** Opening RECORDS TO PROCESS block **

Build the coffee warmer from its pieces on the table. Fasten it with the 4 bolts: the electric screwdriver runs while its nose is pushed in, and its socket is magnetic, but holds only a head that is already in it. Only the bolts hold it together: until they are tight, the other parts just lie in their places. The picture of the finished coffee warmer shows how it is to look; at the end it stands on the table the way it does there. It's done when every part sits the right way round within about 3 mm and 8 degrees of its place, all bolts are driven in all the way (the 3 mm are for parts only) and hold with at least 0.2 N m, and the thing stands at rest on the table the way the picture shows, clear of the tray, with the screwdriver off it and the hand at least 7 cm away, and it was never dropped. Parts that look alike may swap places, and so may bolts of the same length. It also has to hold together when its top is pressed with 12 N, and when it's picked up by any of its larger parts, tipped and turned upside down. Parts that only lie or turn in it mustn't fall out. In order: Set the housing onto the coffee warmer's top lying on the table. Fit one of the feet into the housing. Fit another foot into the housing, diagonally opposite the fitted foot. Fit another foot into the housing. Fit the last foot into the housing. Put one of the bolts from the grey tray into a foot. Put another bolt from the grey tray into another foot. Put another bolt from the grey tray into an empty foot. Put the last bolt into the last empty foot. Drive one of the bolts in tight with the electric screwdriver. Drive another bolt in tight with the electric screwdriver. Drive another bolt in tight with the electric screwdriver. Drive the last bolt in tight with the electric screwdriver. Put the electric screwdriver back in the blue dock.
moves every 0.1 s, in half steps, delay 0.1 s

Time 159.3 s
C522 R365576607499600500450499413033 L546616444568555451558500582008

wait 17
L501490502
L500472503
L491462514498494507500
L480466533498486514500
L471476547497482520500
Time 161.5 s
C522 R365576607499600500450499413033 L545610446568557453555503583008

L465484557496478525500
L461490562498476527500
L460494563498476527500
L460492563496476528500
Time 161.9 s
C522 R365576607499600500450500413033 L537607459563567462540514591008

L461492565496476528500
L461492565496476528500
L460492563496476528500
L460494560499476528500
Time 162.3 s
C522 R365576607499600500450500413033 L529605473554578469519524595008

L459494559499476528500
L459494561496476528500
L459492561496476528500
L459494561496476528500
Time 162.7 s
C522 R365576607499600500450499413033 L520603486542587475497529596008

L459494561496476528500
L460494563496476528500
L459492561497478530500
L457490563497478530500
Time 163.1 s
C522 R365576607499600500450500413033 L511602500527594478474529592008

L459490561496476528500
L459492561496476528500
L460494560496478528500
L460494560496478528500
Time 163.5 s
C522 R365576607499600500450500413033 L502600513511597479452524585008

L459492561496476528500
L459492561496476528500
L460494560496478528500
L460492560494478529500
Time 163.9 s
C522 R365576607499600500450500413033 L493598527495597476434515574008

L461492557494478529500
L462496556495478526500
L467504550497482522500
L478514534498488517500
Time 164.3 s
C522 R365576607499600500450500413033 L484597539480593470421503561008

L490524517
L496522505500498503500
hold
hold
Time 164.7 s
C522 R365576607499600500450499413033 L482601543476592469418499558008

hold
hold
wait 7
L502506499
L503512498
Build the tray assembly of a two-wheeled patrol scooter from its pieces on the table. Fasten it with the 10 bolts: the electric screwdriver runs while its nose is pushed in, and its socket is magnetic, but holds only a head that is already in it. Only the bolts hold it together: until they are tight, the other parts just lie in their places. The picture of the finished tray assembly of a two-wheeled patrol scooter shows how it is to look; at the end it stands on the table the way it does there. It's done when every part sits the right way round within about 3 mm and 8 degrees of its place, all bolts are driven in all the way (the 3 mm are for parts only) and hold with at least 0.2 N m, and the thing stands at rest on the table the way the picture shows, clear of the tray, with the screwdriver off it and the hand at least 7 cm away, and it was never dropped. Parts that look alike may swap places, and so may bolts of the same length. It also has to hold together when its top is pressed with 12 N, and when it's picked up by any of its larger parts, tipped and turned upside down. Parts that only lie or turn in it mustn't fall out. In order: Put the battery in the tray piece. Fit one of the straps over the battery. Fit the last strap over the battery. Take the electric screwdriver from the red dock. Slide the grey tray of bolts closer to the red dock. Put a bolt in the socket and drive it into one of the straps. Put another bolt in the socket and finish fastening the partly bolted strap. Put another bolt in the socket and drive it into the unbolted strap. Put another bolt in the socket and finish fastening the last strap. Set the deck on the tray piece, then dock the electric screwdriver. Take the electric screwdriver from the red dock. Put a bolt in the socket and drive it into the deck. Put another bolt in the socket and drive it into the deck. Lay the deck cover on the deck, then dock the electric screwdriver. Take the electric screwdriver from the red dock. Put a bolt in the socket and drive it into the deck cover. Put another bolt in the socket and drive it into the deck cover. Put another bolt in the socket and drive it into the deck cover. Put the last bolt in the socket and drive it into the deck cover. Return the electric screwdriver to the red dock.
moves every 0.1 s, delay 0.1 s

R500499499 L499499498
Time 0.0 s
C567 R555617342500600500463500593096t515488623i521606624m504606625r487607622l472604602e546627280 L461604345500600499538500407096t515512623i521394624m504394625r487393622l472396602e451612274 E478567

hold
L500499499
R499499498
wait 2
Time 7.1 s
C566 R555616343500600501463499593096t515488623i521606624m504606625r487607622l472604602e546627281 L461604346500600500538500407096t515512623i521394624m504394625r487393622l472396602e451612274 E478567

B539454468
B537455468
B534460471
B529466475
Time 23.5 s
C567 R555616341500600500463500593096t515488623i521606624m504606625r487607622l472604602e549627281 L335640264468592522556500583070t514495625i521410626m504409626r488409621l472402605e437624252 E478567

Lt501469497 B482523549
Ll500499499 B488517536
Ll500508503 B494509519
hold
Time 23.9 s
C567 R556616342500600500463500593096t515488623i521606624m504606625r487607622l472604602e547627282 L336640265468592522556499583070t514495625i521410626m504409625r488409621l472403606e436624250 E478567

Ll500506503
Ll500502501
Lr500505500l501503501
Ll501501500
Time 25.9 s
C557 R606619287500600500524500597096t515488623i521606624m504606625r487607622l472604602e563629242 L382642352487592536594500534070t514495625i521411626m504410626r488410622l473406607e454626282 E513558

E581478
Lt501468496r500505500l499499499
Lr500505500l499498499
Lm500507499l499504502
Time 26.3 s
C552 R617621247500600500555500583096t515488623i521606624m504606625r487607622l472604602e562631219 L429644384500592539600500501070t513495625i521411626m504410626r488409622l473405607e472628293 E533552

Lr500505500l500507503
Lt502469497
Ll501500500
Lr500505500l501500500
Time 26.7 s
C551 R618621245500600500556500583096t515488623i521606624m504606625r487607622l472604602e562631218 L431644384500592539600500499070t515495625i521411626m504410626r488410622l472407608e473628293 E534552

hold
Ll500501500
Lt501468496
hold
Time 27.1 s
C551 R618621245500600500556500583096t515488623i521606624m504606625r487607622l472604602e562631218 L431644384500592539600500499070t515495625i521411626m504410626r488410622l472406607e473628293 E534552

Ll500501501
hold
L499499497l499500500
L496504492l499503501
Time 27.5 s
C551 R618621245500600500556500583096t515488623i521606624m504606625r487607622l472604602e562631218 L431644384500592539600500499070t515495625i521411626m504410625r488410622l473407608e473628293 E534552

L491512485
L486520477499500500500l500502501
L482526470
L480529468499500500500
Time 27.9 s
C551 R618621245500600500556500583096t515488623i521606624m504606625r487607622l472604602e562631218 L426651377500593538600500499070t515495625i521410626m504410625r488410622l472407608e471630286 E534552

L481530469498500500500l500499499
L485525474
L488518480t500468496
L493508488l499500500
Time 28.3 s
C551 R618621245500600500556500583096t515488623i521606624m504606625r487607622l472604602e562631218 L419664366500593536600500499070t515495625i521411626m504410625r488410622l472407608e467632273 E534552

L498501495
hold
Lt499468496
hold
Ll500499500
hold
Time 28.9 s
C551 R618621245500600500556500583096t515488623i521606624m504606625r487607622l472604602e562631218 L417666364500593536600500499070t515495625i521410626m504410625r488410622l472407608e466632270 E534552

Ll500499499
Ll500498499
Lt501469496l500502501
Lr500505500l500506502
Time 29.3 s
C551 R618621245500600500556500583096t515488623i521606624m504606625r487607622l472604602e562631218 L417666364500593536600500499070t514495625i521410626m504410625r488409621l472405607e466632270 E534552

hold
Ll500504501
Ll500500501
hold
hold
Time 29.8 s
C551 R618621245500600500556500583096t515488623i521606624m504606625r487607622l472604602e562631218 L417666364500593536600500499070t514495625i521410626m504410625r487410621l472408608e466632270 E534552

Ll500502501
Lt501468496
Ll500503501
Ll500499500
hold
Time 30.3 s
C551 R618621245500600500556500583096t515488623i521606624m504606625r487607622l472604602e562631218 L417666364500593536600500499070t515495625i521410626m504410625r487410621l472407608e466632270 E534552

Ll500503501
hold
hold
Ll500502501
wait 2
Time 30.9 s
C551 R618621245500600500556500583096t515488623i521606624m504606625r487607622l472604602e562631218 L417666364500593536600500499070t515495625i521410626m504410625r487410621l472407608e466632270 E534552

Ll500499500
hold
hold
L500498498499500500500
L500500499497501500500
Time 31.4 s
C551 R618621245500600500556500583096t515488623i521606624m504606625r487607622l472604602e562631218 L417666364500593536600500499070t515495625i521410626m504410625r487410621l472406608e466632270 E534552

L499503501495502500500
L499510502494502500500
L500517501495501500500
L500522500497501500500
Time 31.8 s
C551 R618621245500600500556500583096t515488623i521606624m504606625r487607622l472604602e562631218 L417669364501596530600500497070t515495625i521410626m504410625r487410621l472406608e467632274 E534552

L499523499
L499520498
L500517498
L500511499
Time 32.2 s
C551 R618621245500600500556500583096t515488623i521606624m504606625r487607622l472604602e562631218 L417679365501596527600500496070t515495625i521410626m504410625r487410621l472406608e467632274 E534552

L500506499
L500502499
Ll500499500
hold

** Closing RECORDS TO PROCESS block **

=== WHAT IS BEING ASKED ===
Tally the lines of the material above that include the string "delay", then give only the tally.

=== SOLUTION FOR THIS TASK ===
2